Protecting Patients with Private Insurance
By Kathleen Sebelius, Secretary of Health and Human Services
Posted June 29, 2010
During the health reform debate, we heard story after story of Americans let down by the private health insurance system. Parents in Texas unable to buy coverage for their infant born with a heart defect. A Los Angeles woman forced to stop chemotherapy for months while fighting her insurer’s claim that her cancer was a pre-existing condition. Patients whose life-saving treatments and therapies are cut short due to annual or lifetime coverage limits.

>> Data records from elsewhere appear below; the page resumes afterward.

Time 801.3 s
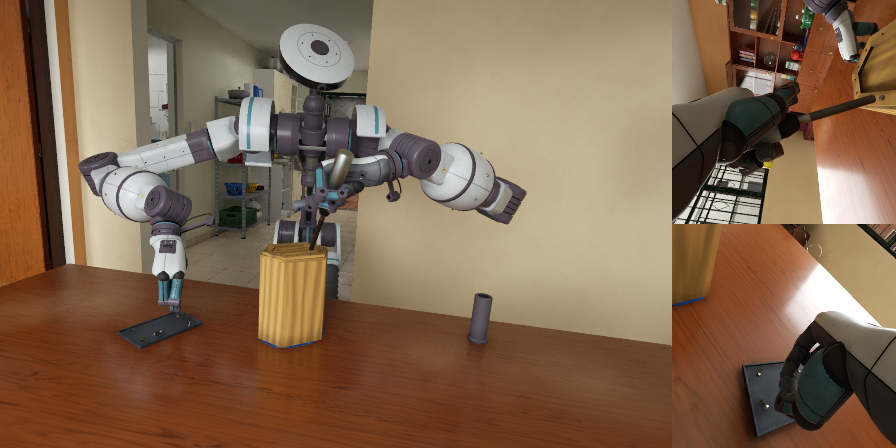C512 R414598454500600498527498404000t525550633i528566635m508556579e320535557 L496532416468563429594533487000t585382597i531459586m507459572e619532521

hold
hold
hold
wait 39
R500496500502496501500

A major goal of the Affordable Care Act is to put American consumers back in charge of their coverage and care. Today, President Obama announced new regulations that will crack down on some of the most egregious practices of the insurance industry to help people with pre-existing conditions gain coverage and keep it when they need it, and protect Americans’ choice of doctors.
The new regulations include a set of protections that apply to health coverage starting on or after September 23, 2010, six months after the enactment of the Affordable Care Act.
- No Pre-Existing Condition Exclusions for Children Under Age 19. Each year, thousands of children who were either born with or develop a costly medical condition are denied coverage by insurers. The new regulations will prohibit insurance plans from limiting benefits for children and from refusing to sell children coverage at all based on the fact that a child has a pre-existing condition. This policy applies to all types of insurance except for individual market plans that are “grandfathered.” This critical policy will be broadened to Americans of all ages in 2014.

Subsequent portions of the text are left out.